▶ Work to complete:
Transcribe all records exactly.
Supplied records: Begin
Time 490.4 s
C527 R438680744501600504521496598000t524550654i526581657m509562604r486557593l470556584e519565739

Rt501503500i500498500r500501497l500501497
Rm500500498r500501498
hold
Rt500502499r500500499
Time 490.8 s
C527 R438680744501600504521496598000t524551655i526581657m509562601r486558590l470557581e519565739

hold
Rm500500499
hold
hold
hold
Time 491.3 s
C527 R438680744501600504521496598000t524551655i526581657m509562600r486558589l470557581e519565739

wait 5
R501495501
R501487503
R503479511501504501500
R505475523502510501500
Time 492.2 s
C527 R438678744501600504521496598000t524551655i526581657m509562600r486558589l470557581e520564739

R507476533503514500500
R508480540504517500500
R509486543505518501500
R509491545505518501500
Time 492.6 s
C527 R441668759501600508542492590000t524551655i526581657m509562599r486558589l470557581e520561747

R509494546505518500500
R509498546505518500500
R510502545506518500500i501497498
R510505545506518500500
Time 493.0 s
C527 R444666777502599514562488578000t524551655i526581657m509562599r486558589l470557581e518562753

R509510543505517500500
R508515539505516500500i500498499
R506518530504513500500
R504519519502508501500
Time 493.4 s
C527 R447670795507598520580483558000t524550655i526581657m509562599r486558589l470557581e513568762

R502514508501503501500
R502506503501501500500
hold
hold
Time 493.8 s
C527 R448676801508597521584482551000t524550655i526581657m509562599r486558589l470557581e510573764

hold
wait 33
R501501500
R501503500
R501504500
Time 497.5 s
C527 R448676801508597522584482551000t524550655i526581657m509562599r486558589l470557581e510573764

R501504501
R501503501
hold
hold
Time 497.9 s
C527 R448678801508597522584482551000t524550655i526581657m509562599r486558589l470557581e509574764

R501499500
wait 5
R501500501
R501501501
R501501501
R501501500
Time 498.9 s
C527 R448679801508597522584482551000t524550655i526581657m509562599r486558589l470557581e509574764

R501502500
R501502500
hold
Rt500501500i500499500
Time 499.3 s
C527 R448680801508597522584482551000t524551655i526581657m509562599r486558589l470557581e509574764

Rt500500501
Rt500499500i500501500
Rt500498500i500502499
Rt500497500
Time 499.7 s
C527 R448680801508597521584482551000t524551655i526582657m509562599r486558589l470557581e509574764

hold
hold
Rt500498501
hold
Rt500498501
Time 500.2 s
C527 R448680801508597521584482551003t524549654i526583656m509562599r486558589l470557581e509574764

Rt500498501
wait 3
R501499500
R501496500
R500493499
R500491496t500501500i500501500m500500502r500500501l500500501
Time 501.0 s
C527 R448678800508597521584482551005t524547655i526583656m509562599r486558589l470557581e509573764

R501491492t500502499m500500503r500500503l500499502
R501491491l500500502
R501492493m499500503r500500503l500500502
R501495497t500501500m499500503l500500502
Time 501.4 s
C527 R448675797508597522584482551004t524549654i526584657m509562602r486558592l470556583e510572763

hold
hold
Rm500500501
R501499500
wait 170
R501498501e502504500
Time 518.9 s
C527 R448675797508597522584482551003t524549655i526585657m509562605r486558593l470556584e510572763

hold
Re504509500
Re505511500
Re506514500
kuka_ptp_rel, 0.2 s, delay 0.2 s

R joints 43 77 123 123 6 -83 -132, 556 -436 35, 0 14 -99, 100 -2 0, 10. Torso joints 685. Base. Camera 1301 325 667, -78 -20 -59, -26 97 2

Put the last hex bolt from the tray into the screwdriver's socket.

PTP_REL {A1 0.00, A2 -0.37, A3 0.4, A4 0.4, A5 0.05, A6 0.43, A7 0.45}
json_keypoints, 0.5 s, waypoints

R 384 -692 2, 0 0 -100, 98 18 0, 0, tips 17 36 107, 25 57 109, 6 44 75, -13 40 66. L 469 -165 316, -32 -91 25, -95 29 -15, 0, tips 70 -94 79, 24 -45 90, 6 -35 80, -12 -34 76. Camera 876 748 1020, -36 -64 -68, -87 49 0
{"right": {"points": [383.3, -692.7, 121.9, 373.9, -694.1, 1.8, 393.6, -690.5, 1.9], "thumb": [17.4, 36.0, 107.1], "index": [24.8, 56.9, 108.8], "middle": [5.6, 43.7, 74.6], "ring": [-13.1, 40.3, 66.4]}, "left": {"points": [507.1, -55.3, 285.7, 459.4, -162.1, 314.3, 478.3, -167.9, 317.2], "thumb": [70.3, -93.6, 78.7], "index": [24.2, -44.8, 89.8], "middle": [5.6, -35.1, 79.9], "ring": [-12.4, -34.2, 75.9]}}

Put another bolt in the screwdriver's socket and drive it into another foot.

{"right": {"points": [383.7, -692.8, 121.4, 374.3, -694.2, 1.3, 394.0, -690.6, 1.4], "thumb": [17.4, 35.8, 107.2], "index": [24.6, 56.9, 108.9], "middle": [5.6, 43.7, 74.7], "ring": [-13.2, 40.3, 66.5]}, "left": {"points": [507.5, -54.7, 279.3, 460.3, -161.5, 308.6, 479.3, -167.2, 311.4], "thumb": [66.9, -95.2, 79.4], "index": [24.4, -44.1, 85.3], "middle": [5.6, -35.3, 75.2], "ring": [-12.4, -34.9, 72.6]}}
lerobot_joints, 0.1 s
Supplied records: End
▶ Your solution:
Time 490.4 s
C527 R438680744501600504521496598000t524550654i526581657m509562604r486557593l470556584e519565739

Rt501503500i500498500r500501497l500501497
Rm500500498r500501498
hold
Rt500502499r500500499
Time 490.8 s
C527 R438680744501600504521496598000t524551655i526581657m509562601r486558590l470557581e519565739

hold
Rm500500499
hold
hold
hold
Time 491.3 s
C527 R438680744501600504521496598000t524551655i526581657m509562600r486558589l470557581e519565739

wait 5
R501495501
R501487503
R503479511501504501500
R505475523502510501500
Time 492.2 s
C527 R438678744501600504521496598000t524551655i526581657m509562600r486558589l470557581e520564739

R507476533503514500500
R508480540504517500500
R509486543505518501500
R509491545505518501500
Time 492.6 s
C527 R441668759501600508542492590000t524551655i526581657m509562599r486558589l470557581e520561747

R509494546505518500500
R509498546505518500500
R510502545506518500500i501497498
R510505545506518500500
Time 493.0 s
C527 R444666777502599514562488578000t524551655i526581657m509562599r486558589l470557581e518562753

R509510543505517500500
R508515539505516500500i500498499
R506518530504513500500
R504519519502508501500
Time 493.4 s
C527 R447670795507598520580483558000t524550655i526581657m509562599r486558589l470557581e513568762

R502514508501503501500
R502506503501501500500
hold
hold
Time 493.8 s
C527 R448676801508597521584482551000t524550655i526581657m509562599r486558589l470557581e510573764

hold
wait 33
R501501500
R501503500
R501504500
Time 497.5 s
C527 R448676801508597522584482551000t524550655i526581657m509562599r486558589l470557581e510573764

R501504501
R501503501
hold
hold
Time 497.9 s
C527 R448678801508597522584482551000t524550655i526581657m509562599r486558589l470557581e509574764

R501499500
wait 5
R501500501
R501501501
R501501501
R501501500
Time 498.9 s
C527 R448679801508597522584482551000t524550655i526581657m509562599r486558589l470557581e509574764

R501502500
R501502500
hold
Rt500501500i500499500
Time 499.3 s
C527 R448680801508597522584482551000t524551655i526581657m509562599r486558589l470557581e509574764

Rt500500501
Rt500499500i500501500
Rt500498500i500502499
Rt500497500
Time 499.7 s
C527 R448680801508597521584482551000t524551655i526582657m509562599r486558589l470557581e509574764

hold
hold
Rt500498501
hold
Rt500498501
Time 500.2 s
C527 R448680801508597521584482551003t524549654i526583656m509562599r486558589l470557581e509574764

Rt500498501
wait 3
R501499500
R501496500
R500493499
R500491496t500501500i500501500m500500502r500500501l500500501
Time 501.0 s
C527 R448678800508597521584482551005t524547655i526583656m509562599r486558589l470557581e509573764

R501491492t500502499m500500503r500500503l500499502
R501491491l500500502
R501492493m499500503r500500503l500500502
R501495497t500501500m499500503l500500502
Time 501.4 s
C527 R448675797508597522584482551004t524549654i526584657m509562602r486558592l470556583e510572763

hold
hold
Rm500500501
R501499500
wait 170
R501498501e502504500
Time 518.9 s
C527 R448675797508597522584482551003t524549655i526585657m509562605r486558593l470556584e510572763

hold
Re504509500
Re505511500
Re506514500
kuka_ptp_rel, 0.2 s, delay 0.2 s

R joints 43 77 123 123 6 -83 -132, 556 -436 35, 0 14 -99, 100 -2 0, 10. Torso joints 685. Base. Camera 1301 325 667, -78 -20 -59, -26 97 2

Put the last hex bolt from the tray into the screwdriver's socket.

PTP_REL {A1 0.00, A2 -0.37, A3 0.4, A4 0.4, A5 0.05, A6 0.43, A7 0.45}
json_keypoints, 0.5 s, waypoints

R 384 -692 2, 0 0 -100, 98 18 0, 0, tips 17 36 107, 25 57 109, 6 44 75, -13 40 66. L 469 -165 316, -32 -91 25, -95 29 -15, 0, tips 70 -94 79, 24 -45 90, 6 -35 80, -12 -34 76. Camera 876 748 1020, -36 -64 -68, -87 49 0
{"right": {"points": [383.3, -692.7, 121.9, 373.9, -694.1, 1.8, 393.6, -690.5, 1.9], "thumb": [17.4, 36.0, 107.1], "index": [24.8, 56.9, 108.8], "middle": [5.6, 43.7, 74.6], "ring": [-13.1, 40.3, 66.4]}, "left": {"points": [507.1, -55.3, 285.7, 459.4, -162.1, 314.3, 478.3, -167.9, 317.2], "thumb": [70.3, -93.6, 78.7], "index": [24.2, -44.8, 89.8], "middle": [5.6, -35.1, 79.9], "ring": [-12.4, -34.2, 75.9]}}

Put another bolt in the screwdriver's socket and drive it into another foot.

{"right": {"points": [383.7, -692.8, 121.4, 374.3, -694.2, 1.3, 394.0, -690.6, 1.4], "thumb": [17.4, 35.8, 107.2], "index": [24.6, 56.9, 108.9], "middle": [5.6, 43.7, 74.7], "ring": [-13.2, 40.3, 66.5]}, "left": {"points": [507.5, -54.7, 279.3, 460.3, -161.5, 308.6, 479.3, -167.2, 311.4], "thumb": [66.9, -95.2, 79.4], "index": [24.4, -44.1, 85.3], "middle": [5.6, -35.3, 75.2], "ring": [-12.4, -34.9, 72.6]}}
lerobot_joints, 0.1 s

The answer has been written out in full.